"We tend to forget that happiness doesn't come as a result of getting something we don't have,
but rather of recognizing and appreciating what we do have.", ~Frederick Keonig
Sunday, July 25, 2010
Snuggles from a 2 year old
Below is a story sent in from one of my blog readers and former wellness coaching client, Nikki. The story reflects a beautiful and positive lesson learned from her two year old son, Noah.
The past few weeks have been a little rough, emotionally, between work and home life. But I’m getting past it like I normally do. So the other night, Wednesday to be exact, I had tons of energy, and it was finally cooler, and Noah was sleeping. I had THE PERFECT opportunity to try and get some house work done without interruptions. Right smack in the middle of sanitizing my kitchen, Noah wakes up screaming.
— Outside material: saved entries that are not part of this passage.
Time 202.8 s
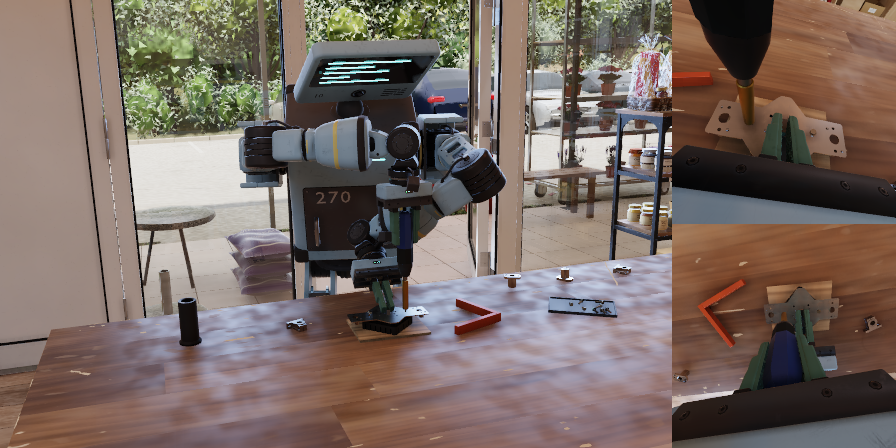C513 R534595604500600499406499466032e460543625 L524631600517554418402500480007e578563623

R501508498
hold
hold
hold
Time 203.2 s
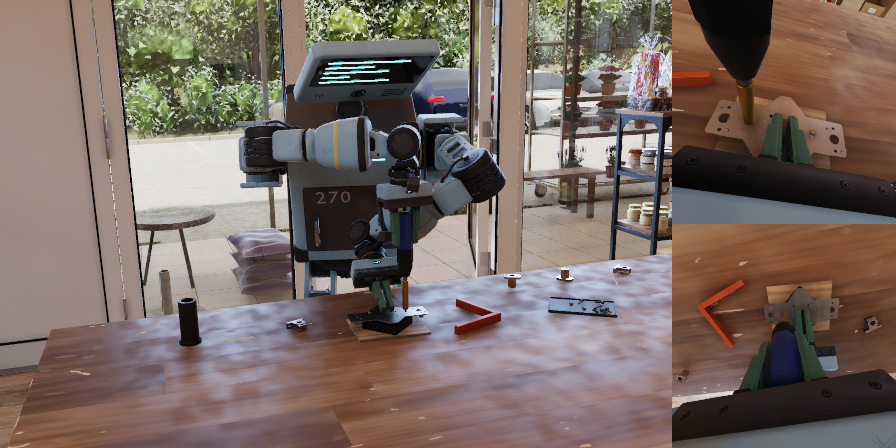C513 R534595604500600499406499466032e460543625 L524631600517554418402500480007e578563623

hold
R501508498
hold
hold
Of course first thing I think of: “great, I have all this stuff to do around the house how long is he going to be up?” (Horrible mommy thinking by the way!)
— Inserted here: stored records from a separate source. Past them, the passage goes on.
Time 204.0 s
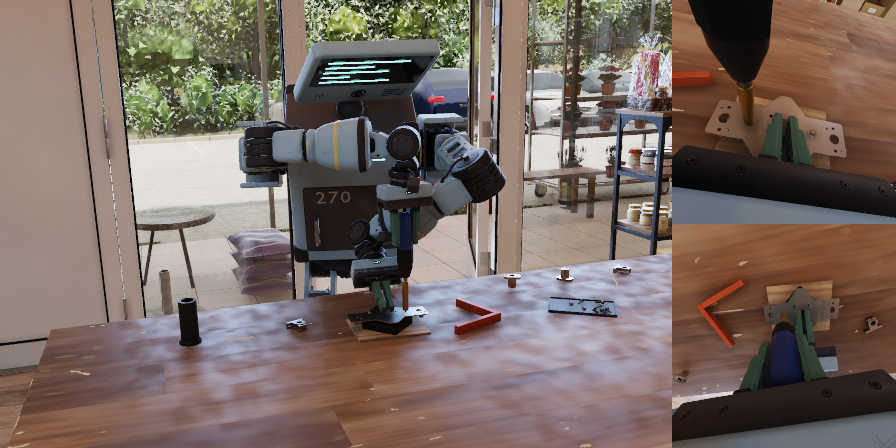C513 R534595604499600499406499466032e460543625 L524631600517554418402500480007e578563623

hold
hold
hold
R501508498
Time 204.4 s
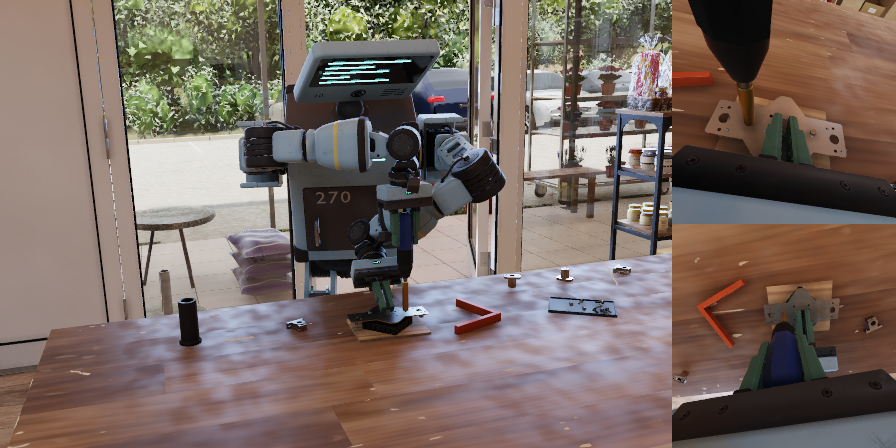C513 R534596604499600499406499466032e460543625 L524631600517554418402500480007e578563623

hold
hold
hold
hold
So I get him up, give him some yogurt and sit on the bed with him. He continues to scream and cry. I don’t know what else to do as he won’t talk.
So I say to him: “Noah, you need to talk to mumma, what do you need? If I you don’t use your words, I can’t help you” (Okay, like he understood half of that).
Here is where you’ll be proud of me :) I took a deep breath, held him tight and said: “Noah do want mumma to lay with you and snuggle”? Noah said: “yes mumma, snuggle”.
I felt so bad, and was so upset at myself, because I was so worried and concentrated on house work, that it took me too long to understand, and realize that my little man just wanted the comfort of his mother.
As I was laying with him, and his little arms wrapped so tightly around my neck, I hear this light snoring, and it dawns on me…..
“Nothing like snuggles with your lil man. Makes me stop and cherish the present. For the future comes so soon, and these moments will be few and far between. These precious moments make me remember how truly blessed I am, and help to forget all the negative I can sometimes focus on. It will all work out the way the Lord has planned. He won't give me anything I can't handle”
I posted the statement as a reminder on my facebook, in my journal (as a quote and header, like I have my vision statement), and right next to my computer. When little things start to impact my mood, or keep me in that negative state, I can look at this and remember that exact feeling I had that evening, when my son, who is 2, taught me one of the most precious, and valuable lessons of my life.